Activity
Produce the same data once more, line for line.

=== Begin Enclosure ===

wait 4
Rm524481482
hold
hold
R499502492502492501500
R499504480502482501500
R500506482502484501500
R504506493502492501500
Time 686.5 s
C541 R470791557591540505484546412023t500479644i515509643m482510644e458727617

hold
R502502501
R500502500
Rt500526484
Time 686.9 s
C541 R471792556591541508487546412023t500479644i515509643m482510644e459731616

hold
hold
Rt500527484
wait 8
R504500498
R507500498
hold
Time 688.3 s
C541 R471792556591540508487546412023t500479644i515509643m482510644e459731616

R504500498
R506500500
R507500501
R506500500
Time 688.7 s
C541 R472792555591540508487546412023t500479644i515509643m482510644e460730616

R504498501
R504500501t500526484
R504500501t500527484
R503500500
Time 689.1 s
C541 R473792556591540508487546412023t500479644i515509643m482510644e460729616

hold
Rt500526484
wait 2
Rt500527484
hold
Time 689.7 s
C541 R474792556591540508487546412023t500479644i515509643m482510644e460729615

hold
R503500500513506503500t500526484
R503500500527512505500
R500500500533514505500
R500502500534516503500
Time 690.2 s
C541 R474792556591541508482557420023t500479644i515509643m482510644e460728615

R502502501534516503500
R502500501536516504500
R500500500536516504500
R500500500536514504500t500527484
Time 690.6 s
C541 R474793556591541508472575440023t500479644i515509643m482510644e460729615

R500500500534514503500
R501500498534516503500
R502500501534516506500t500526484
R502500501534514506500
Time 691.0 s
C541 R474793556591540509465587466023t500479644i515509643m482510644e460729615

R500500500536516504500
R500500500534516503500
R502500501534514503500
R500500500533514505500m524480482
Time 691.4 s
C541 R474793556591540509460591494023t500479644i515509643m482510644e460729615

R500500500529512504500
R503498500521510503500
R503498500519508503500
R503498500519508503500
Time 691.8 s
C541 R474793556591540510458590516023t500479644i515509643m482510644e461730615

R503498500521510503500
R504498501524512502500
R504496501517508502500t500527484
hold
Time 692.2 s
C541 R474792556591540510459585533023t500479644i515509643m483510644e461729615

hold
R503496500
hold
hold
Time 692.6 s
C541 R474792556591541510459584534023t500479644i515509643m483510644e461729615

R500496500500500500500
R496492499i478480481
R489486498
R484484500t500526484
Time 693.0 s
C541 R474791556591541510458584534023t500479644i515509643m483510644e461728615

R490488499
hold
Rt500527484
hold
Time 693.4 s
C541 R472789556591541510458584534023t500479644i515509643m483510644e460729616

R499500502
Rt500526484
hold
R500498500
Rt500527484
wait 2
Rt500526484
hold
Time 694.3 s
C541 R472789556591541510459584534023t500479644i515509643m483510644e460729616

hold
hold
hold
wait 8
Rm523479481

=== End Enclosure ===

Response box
wait 4
Rm524481482
hold
hold
R499502492502492501500
R499504480502482501500
R500506482502484501500
R504506493502492501500
Time 686.5 s
C541 R470791557591540505484546412023t500479644i515509643m482510644e458727617

hold
R502502501
R500502500
Rt500526484
Time 686.9 s
C541 R471792556591541508487546412023t500479644i515509643m482510644e459731616

hold
hold
Rt500527484
wait 8
R504500498
R507500498
hold
Time 688.3 s
C541 R471792556591540508487546412023t500479644i515509643m482510644e459731616

R504500498
R506500500
R507500501
R506500500
Time 688.7 s
C541 R472792555591540508487546412023t500479644i515509643m482510644e460730616

R504498501
R504500501t500526484
R504500501t500527484
R503500500
Time 689.1 s
C541 R473792556591540508487546412023t500479644i515509643m482510644e460729616

hold
Rt500526484
wait 2
Rt500527484
hold
Time 689.7 s
C541 R474792556591540508487546412023t500479644i515509643m482510644e460729615

hold
R503500500513506503500t500526484
R503500500527512505500
R500500500533514505500
R500502500534516503500
Time 690.2 s
C541 R474792556591541508482557420023t500479644i515509643m482510644e460728615

R502502501534516503500
R502500501536516504500
R500500500536516504500
R500500500536514504500t500527484
Time 690.6 s
C541 R474793556591541508472575440023t500479644i515509643m482510644e460729615

R500500500534514503500
R501500498534516503500
R502500501534516506500t500526484
R502500501534514506500
Time 691.0 s
C541 R474793556591540509465587466023t500479644i515509643m482510644e460729615

R500500500536516504500
R500500500534516503500
R502500501534514503500
R500500500533514505500m524480482
Time 691.4 s
C541 R474793556591540509460591494023t500479644i515509643m482510644e460729615

R500500500529512504500
R503498500521510503500
R503498500519508503500
R503498500519508503500
Time 691.8 s
C541 R474793556591540510458590516023t500479644i515509643m482510644e461730615

R503498500521510503500
R504498501524512502500
R504496501517508502500t500527484
hold
Time 692.2 s
C541 R474792556591540510459585533023t500479644i515509643m483510644e461729615

hold
R503496500
hold
hold
Time 692.6 s
C541 R474792556591541510459584534023t500479644i515509643m483510644e461729615

R500496500500500500500
R496492499i478480481
R489486498
R484484500t500526484
Time 693.0 s
C541 R474791556591541510458584534023t500479644i515509643m483510644e461728615

R490488499
hold
Rt500527484
hold
Time 693.4 s
C541 R472789556591541510458584534023t500479644i515509643m483510644e460729616

R499500502
Rt500526484
hold
R500498500
Rt500527484
wait 2
Rt500526484
hold
Time 694.3 s
C541 R472789556591541510459584534023t500479644i515509643m483510644e460729616

hold
hold
hold
wait 8
Rm523479481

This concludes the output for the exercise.